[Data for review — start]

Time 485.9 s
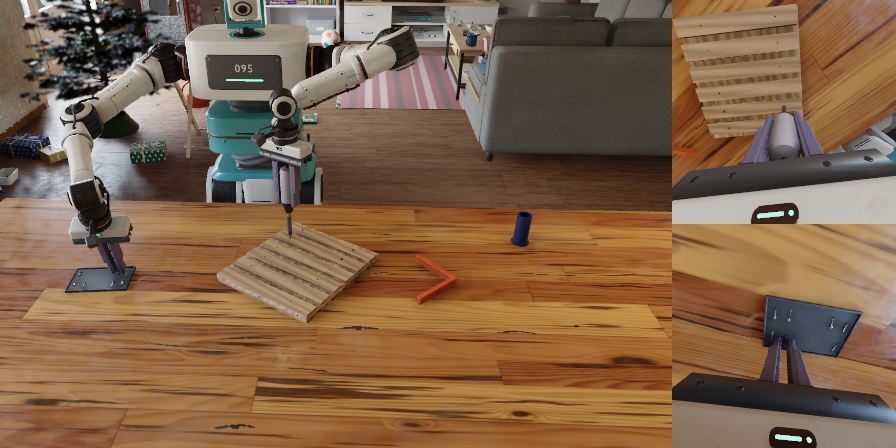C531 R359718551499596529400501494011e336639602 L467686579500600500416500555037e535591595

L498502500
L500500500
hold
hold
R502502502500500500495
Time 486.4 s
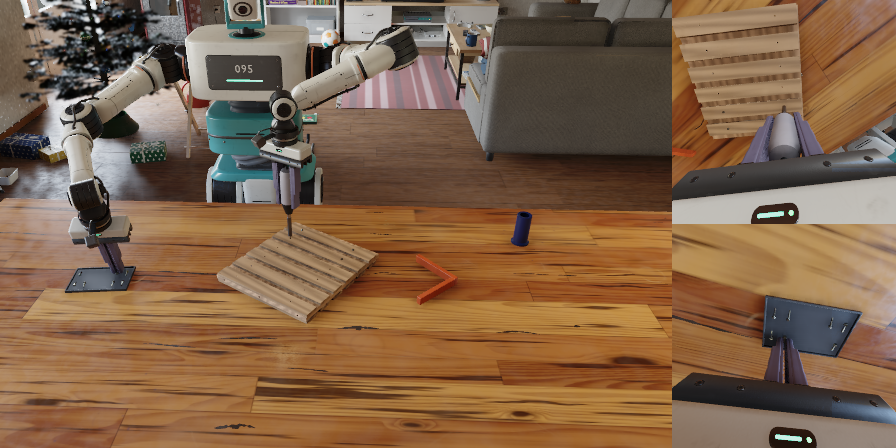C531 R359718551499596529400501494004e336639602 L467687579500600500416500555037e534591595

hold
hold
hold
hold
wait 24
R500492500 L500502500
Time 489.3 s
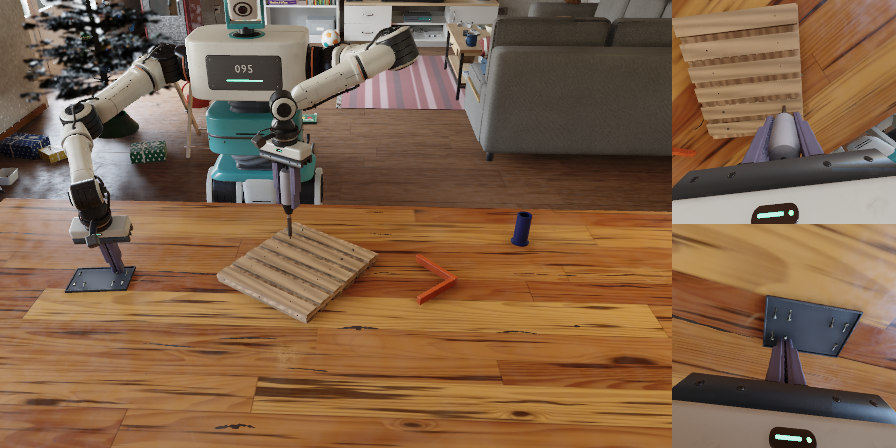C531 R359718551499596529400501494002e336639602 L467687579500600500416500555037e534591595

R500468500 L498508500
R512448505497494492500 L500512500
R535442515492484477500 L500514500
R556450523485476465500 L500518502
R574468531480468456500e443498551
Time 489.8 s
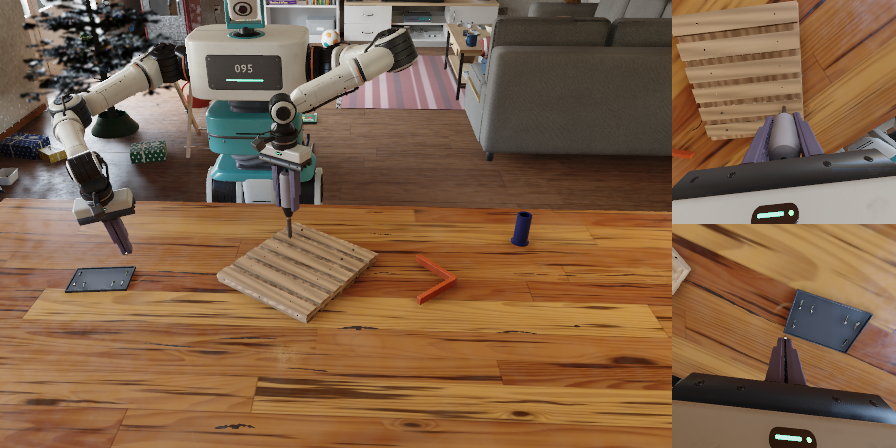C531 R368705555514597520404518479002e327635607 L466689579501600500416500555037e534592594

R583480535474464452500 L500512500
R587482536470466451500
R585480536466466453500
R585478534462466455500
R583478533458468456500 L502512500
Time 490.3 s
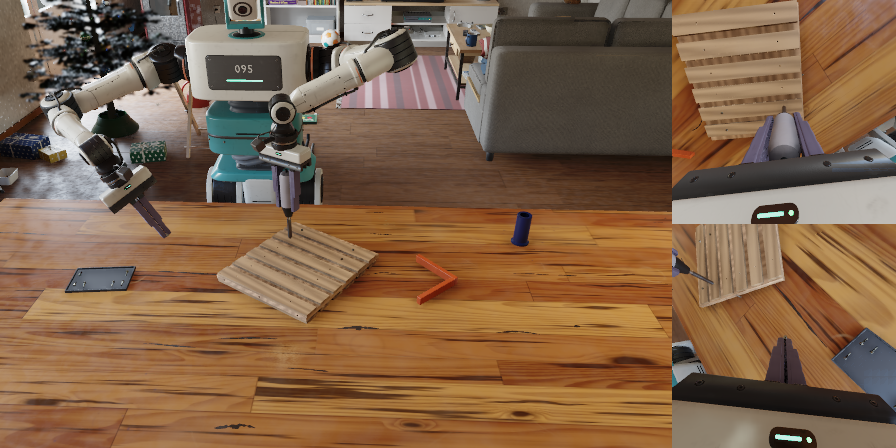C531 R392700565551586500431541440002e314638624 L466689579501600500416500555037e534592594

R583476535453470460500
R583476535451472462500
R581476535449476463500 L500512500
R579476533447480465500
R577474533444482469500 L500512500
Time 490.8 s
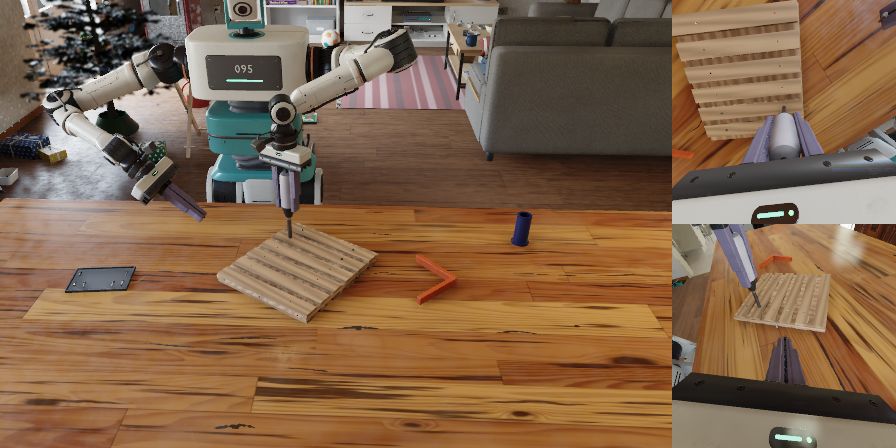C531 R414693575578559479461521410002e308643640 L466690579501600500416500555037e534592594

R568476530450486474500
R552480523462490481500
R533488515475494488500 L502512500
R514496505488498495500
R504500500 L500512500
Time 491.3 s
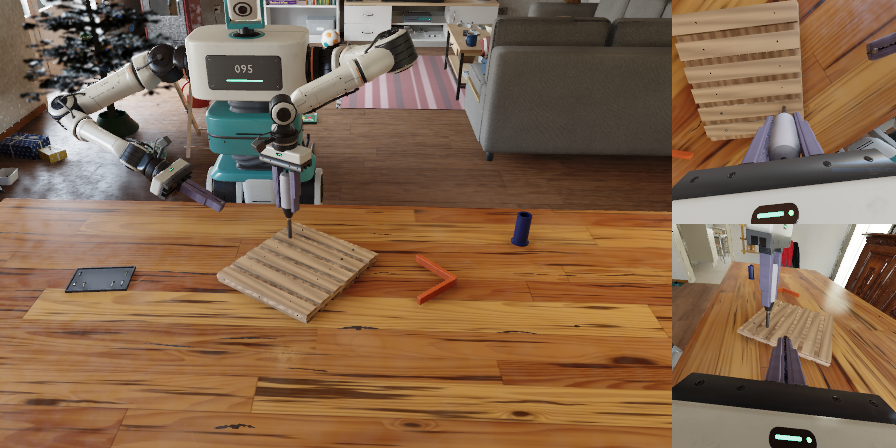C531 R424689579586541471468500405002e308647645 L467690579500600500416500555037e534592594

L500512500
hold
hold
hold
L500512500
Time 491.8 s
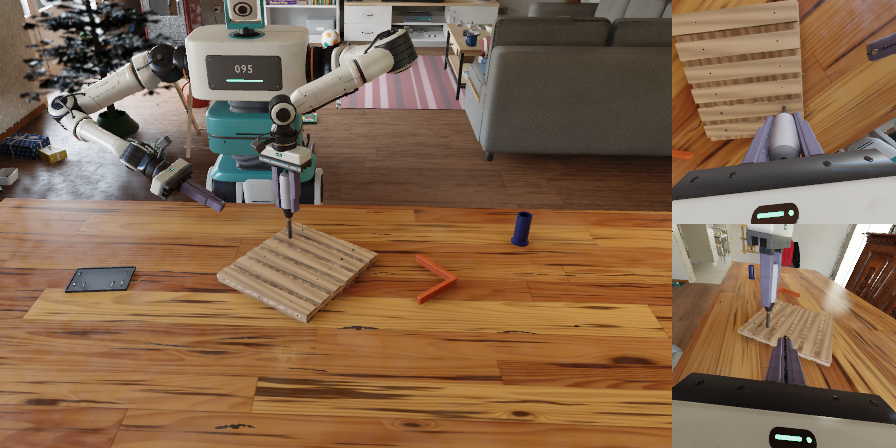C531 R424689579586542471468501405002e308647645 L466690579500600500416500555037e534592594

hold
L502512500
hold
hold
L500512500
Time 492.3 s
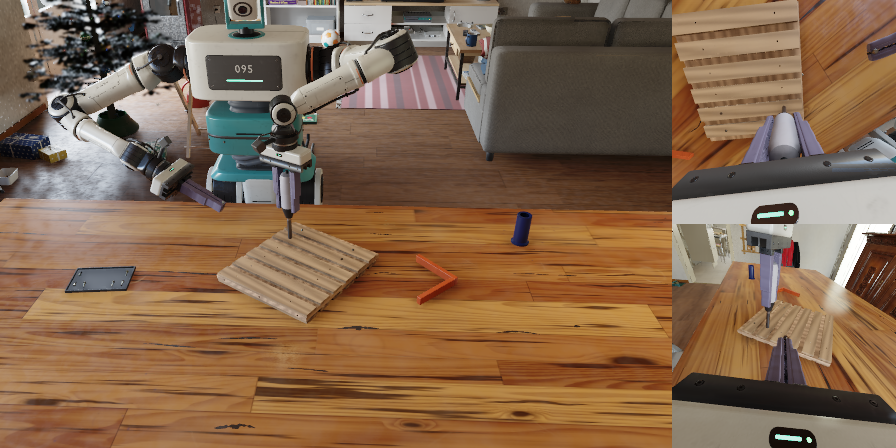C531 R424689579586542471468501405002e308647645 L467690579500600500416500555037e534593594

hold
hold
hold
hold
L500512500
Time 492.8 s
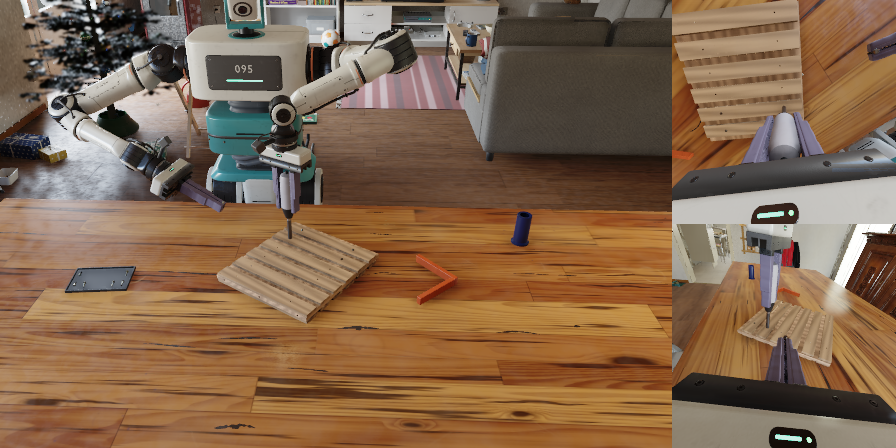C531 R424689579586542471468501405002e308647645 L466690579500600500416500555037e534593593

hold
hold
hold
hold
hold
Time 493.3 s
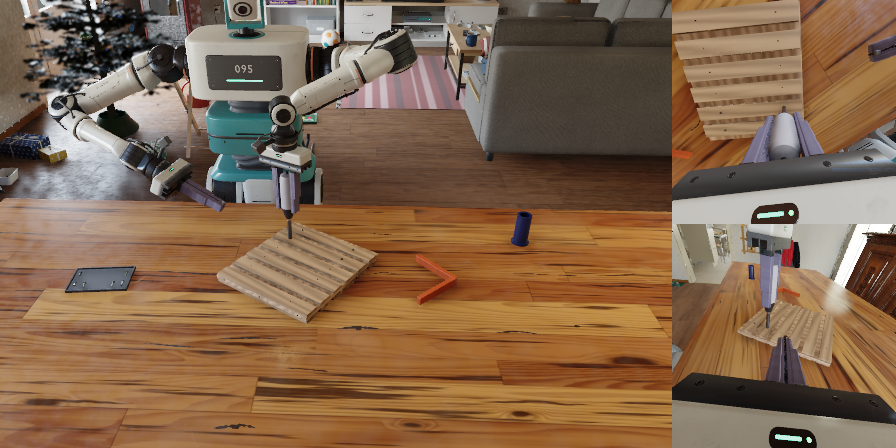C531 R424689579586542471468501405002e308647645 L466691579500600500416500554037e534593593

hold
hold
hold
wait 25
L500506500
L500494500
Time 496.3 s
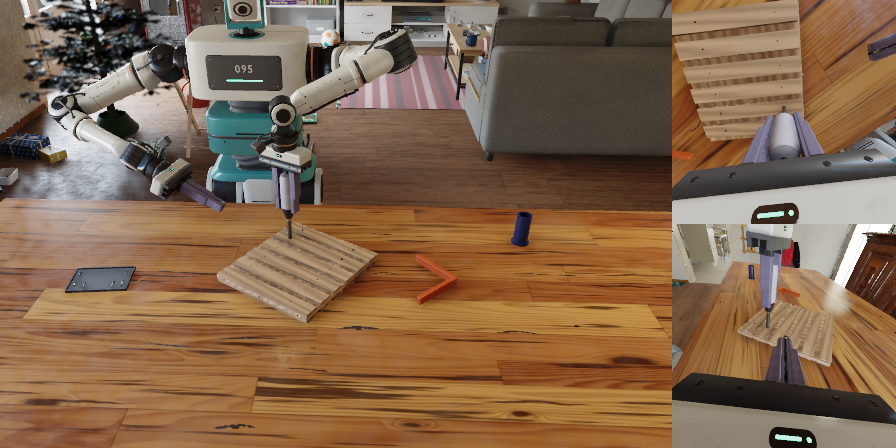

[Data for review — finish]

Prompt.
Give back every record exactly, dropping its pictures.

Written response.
Time 485.9 s
C531 R359718551499596529400501494011e336639602 L467686579500600500416500555037e535591595

L498502500
L500500500
hold
hold
R502502502500500500495
Time 486.4 s
C531 R359718551499596529400501494004e336639602 L467687579500600500416500555037e534591595

hold
hold
hold
hold
wait 24
R500492500 L500502500
Time 489.3 s
C531 R359718551499596529400501494002e336639602 L467687579500600500416500555037e534591595

R500468500 L498508500
R512448505497494492500 L500512500
R535442515492484477500 L500514500
R556450523485476465500 L500518502
R574468531480468456500e443498551
Time 489.8 s
C531 R368705555514597520404518479002e327635607 L466689579501600500416500555037e534592594

R583480535474464452500 L500512500
R587482536470466451500
R585480536466466453500
R585478534462466455500
R583478533458468456500 L502512500
Time 490.3 s
C531 R392700565551586500431541440002e314638624 L466689579501600500416500555037e534592594

R583476535453470460500
R583476535451472462500
R581476535449476463500 L500512500
R579476533447480465500
R577474533444482469500 L500512500
Time 490.8 s
C531 R414693575578559479461521410002e308643640 L466690579501600500416500555037e534592594

R568476530450486474500
R552480523462490481500
R533488515475494488500 L502512500
R514496505488498495500
R504500500 L500512500
Time 491.3 s
C531 R424689579586541471468500405002e308647645 L467690579500600500416500555037e534592594

L500512500
hold
hold
hold
L500512500
Time 491.8 s
C531 R424689579586542471468501405002e308647645 L466690579500600500416500555037e534592594

hold
L502512500
hold
hold
L500512500
Time 492.3 s
C531 R424689579586542471468501405002e308647645 L467690579500600500416500555037e534593594

hold
hold
hold
hold
L500512500
Time 492.8 s
C531 R424689579586542471468501405002e308647645 L466690579500600500416500555037e534593593

hold
hold
hold
hold
hold
Time 493.3 s
C531 R424689579586542471468501405002e308647645 L466691579500600500416500554037e534593593

hold
hold
hold
wait 25
L500506500
L500494500
Time 496.3 s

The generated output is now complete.